Founded | 2002 |
---|---|
Founders | Gerry Boccarossa and Joseph Zanga |
Type | 501(c)(3) |
47-0886878 | |
Location | |
Members | slightly more than 700 [1] |
Revenue (2022) | $178,000 |
Expenses (2022) | $143,000 |
Website | www |
The American College of Pediatricians (ACPeds) is a socially conservative advocacy group of pediatricians and other healthcare professionals in the United States, founded in 2002. [1] [2] The group advocates in favor of abstinence-only sex education and advocates against vaccine mandates, abortion rights and rights for LGBT people, and promotes conversion therapy. [3] [1] [4] As of 2022, its membership has been reported at about 700 physicians. [5] [6] [1] Despite their name, ACPeds is not a college and does not confer degrees.

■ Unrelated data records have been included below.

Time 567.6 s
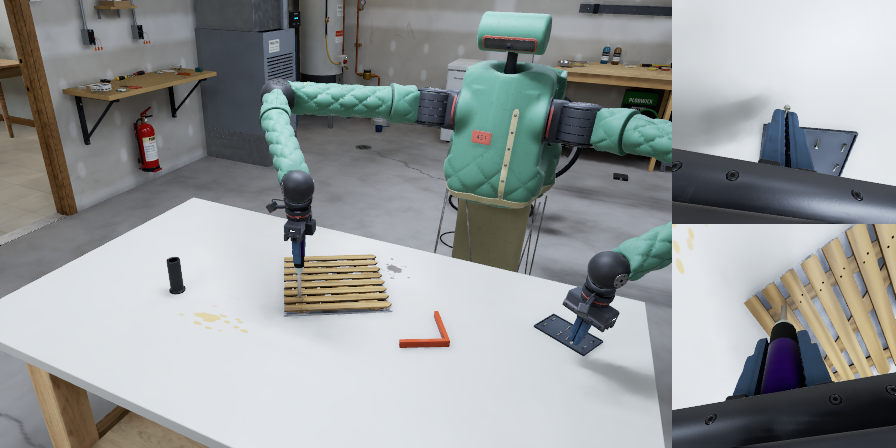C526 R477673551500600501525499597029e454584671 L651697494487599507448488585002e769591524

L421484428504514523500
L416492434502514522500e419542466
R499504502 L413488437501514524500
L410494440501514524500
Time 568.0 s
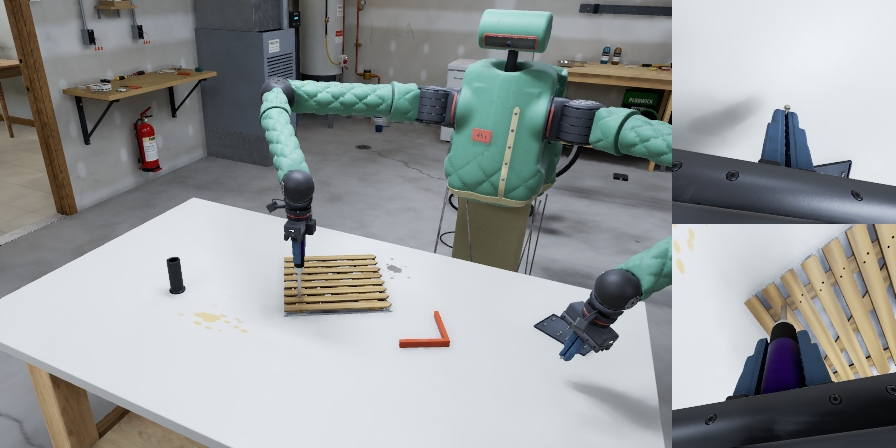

The organization's view on the relevance of sexual orientation to parenting differs from the position of the American Academy of Pediatrics, which holds that there is no connection between orientation and the ability to be a good parent and to raise healthy and well-adjusted children. [6] [7] [8] ACPeds has been listed as a hate group by the Southern Poverty Law Center for pushing "anti-LGBTQ junk science". [3] A number of mainstream researchers, including the director of the US National Institutes of Health, have accused ACPeds of misusing or mischaracterizing their work to advance ACPeds' political agenda. [9] [10] ACPeds has also been criticized for their professional sounding name which some have said is intended to mislead people into thinking they are a professional medical organization or mistake them for the similar sounding American Academy of Pediatrics. [11]
The group was founded in 2002 by a group of pediatricians, including Joseph Zanga, a past president of the American Academy of Pediatrics (AAP), as a protest against the AAP's support for adoption by gay couples. [9] [5] In 2005, The Boston Globe noted that ACPeds was being used as a counterpoint to anything the AAP said despite it being run by one employee at the time. [5] Between 2013 and 2017, ACPeds distributed over 10,000 mailers to doctors as a recruitment strategy. [1]

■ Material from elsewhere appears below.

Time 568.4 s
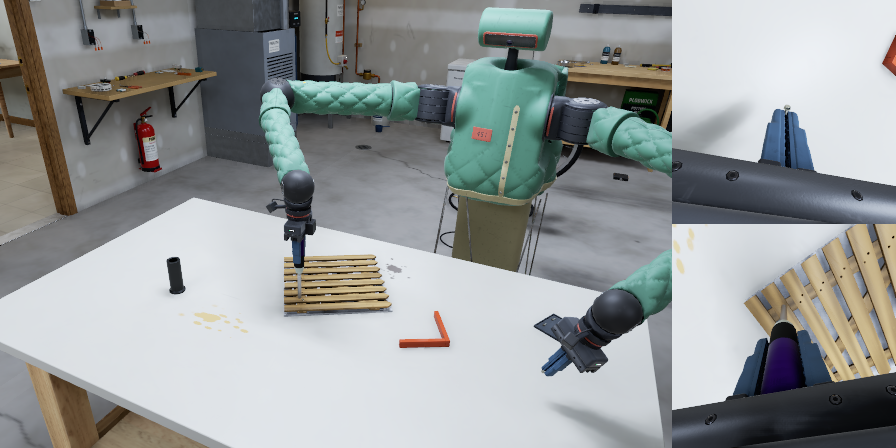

In 2012, the SPLC estimated the ACPeds membership at "no more than 200". [12] In 2016 ACPeds reported its membership at "over 500 physicians and other healthcare professionals", [13] [6] while leaked internal documents in 2023 identified approximately 1,200 current and former members with about 700 active. [1] The ACPeds is currently led by its president, Quentin Van Meter. [14]
ACPeds strongly opposes gay marriage, gay adoption and gay parenting and has submitted several Amicus Briefs opposing them. [15] [16] [17] They also support conversion therapy for gay youth. [18]
ACPeds has vehemently criticized the American Psychological Association as a "gay-affirming program" that "devalues self-restraint" and supports "a child's autonomy from the authority of both family and religion, and from the limits and norms these institutions place on children". [12]
ACPeds has also strongly opposed gender-affirming medical care for transgender children. [19]
In response to the publication by the American Academy of Pediatrics of Just the Facts, a handbook on teen sexual orientation aimed at a school audience, ACPeds issued its own publication, Facts About Youth, in March 2010. [9] Facts About Youth, along with a cover letter, was mailed to 14,800 school superintendents. Facts About Youth was challenged as not acknowledging "the scientific and medical evidence regarding sexual orientation, sexual identity, sexual health, or effective health education" by the American Academy of Pediatrics. [20]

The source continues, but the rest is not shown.